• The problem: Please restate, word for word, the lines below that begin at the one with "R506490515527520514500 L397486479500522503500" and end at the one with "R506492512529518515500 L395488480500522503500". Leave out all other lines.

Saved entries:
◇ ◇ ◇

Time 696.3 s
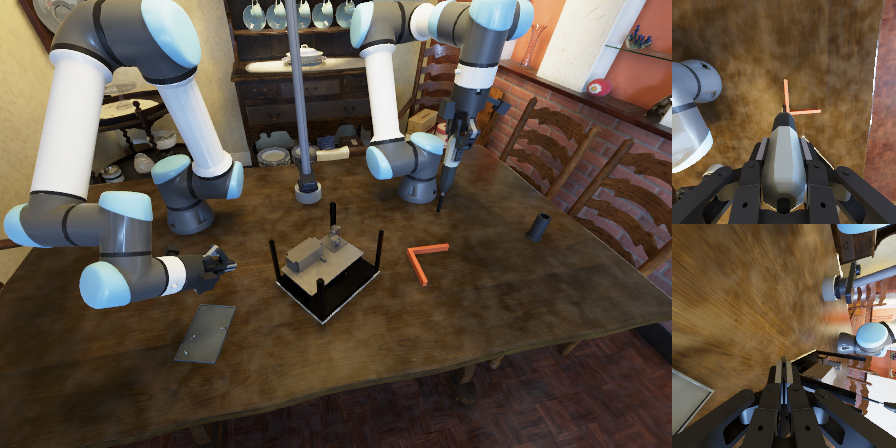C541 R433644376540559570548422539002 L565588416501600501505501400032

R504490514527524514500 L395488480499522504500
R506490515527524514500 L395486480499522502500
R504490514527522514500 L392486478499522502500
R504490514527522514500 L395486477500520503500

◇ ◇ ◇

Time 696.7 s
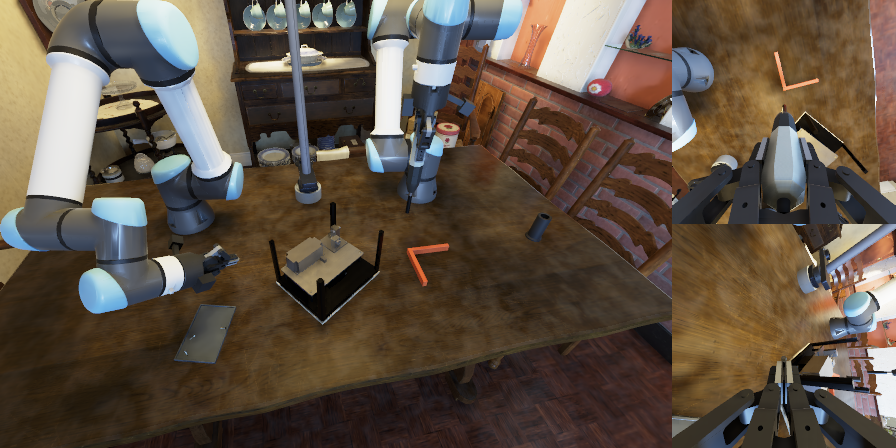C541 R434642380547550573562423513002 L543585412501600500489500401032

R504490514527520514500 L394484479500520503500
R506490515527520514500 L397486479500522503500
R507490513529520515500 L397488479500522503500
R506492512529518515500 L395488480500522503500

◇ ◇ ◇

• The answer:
R506490515527520514500 L397486479500522503500
R507490513529520515500 L397488479500522503500
R506492512529518515500 L395488480500522503500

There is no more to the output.